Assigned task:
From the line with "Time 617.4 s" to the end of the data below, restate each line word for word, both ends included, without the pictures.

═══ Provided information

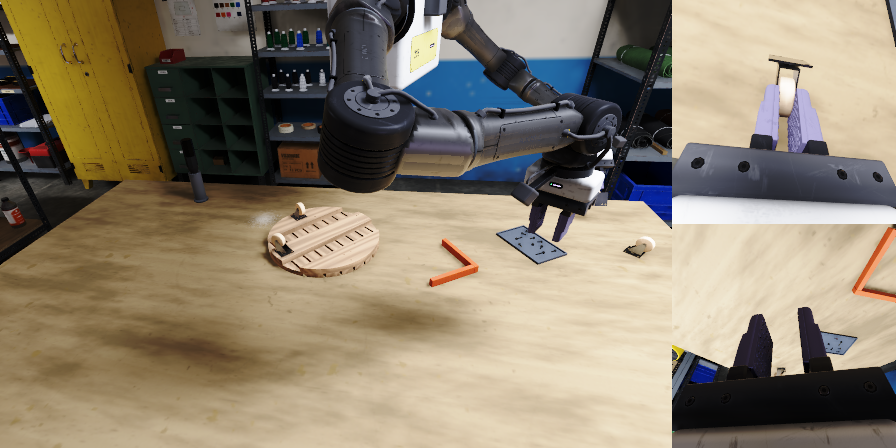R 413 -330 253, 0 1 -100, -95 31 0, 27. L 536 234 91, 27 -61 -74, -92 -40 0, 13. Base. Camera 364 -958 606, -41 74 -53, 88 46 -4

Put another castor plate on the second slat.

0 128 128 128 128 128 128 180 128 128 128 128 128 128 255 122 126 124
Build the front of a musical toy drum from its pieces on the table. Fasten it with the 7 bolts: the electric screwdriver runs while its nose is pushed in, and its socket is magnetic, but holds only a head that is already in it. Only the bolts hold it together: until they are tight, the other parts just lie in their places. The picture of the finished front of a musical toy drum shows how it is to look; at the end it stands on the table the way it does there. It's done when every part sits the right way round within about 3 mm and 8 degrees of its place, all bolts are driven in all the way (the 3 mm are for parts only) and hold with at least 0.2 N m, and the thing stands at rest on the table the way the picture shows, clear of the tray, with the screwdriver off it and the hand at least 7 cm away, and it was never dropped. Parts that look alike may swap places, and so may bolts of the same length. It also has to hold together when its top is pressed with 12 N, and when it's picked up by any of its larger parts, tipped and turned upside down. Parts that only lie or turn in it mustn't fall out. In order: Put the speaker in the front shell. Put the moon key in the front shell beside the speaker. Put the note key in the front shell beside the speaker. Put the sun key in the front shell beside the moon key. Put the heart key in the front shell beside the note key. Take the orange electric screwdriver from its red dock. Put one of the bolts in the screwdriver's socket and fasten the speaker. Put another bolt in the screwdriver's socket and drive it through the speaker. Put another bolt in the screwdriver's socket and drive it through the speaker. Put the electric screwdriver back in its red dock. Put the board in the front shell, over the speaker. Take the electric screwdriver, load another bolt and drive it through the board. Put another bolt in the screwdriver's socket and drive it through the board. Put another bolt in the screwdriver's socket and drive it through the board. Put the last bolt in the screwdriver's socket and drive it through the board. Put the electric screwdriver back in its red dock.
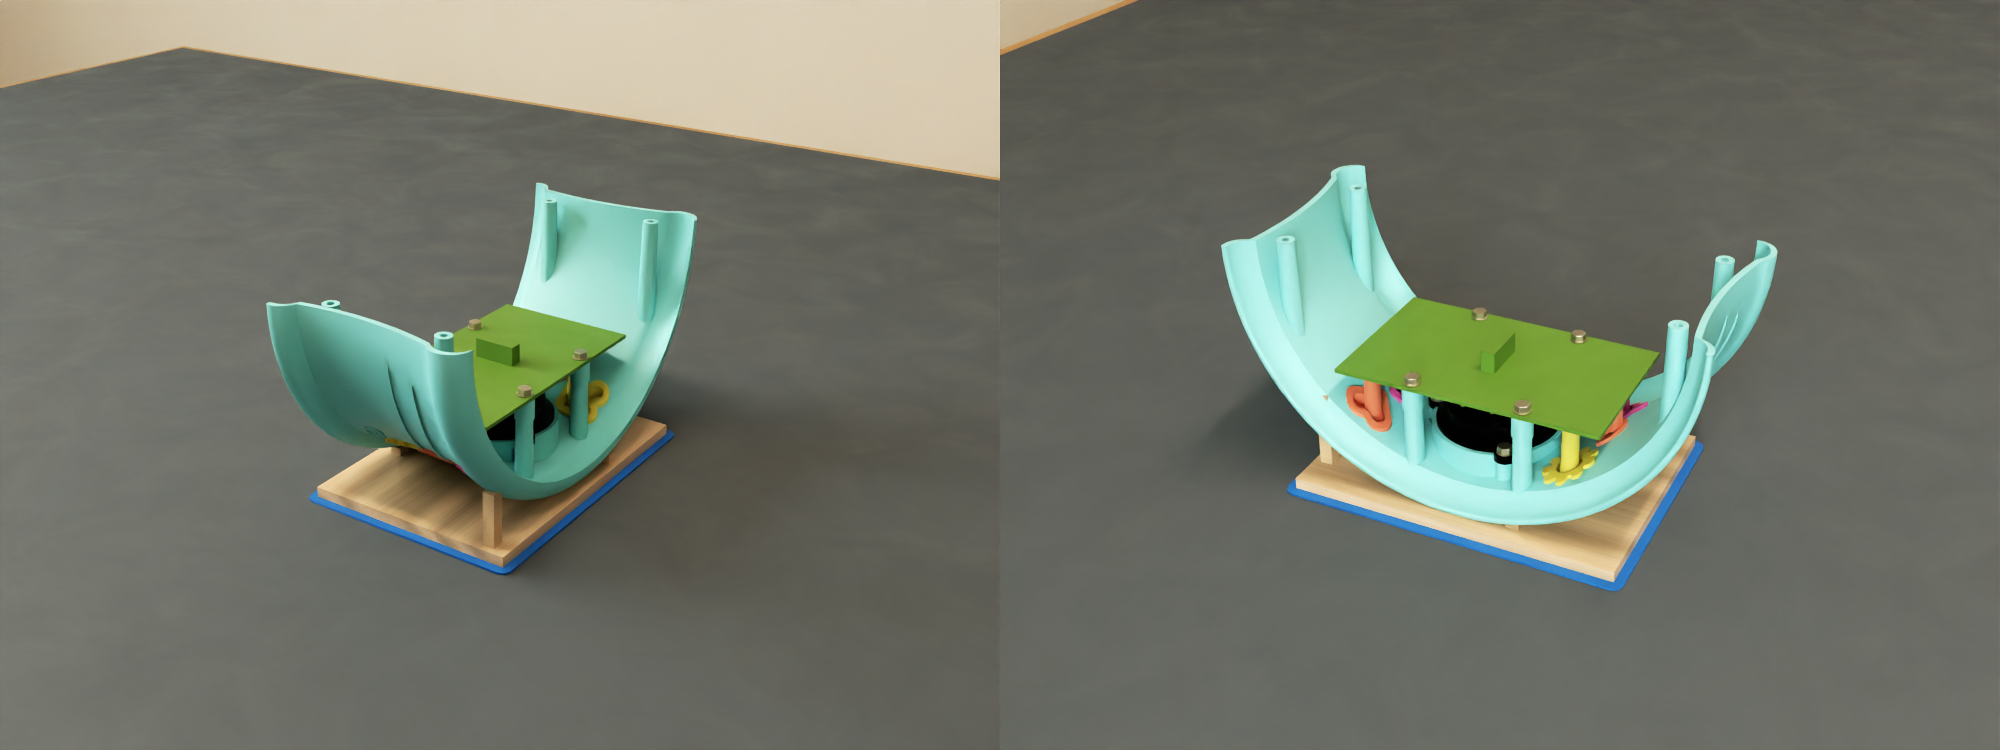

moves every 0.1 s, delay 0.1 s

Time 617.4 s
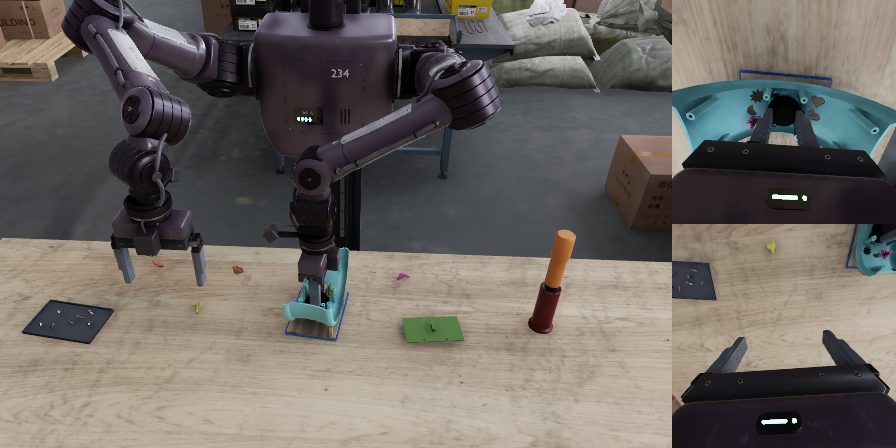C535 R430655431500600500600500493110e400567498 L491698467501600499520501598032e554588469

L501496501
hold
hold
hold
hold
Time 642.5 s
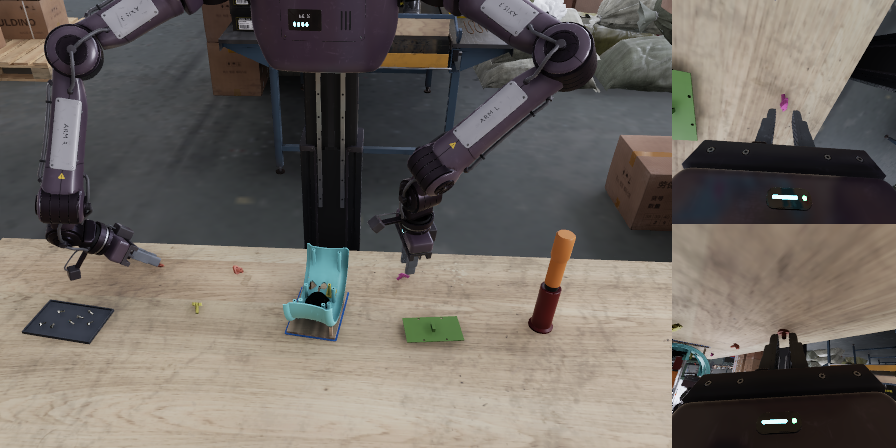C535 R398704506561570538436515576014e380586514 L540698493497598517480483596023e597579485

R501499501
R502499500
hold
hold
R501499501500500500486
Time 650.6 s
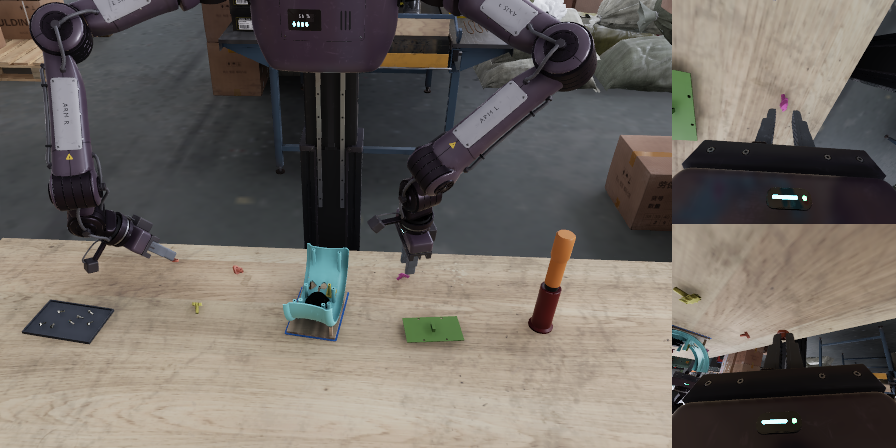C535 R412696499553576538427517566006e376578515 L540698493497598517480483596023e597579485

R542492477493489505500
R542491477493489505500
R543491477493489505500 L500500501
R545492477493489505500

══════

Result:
Time 617.4 s
C535 R430655431500600500600500493110e400567498 L491698467501600499520501598032e554588469

L501496501
hold
hold
hold
hold
Time 642.5 s
C535 R398704506561570538436515576014e380586514 L540698493497598517480483596023e597579485

R501499501
R502499500
hold
hold
R501499501500500500486
Time 650.6 s
C535 R412696499553576538427517566006e376578515 L540698493497598517480483596023e597579485

R542492477493489505500
R542491477493489505500
R543491477493489505500 L500500501
R545492477493489505500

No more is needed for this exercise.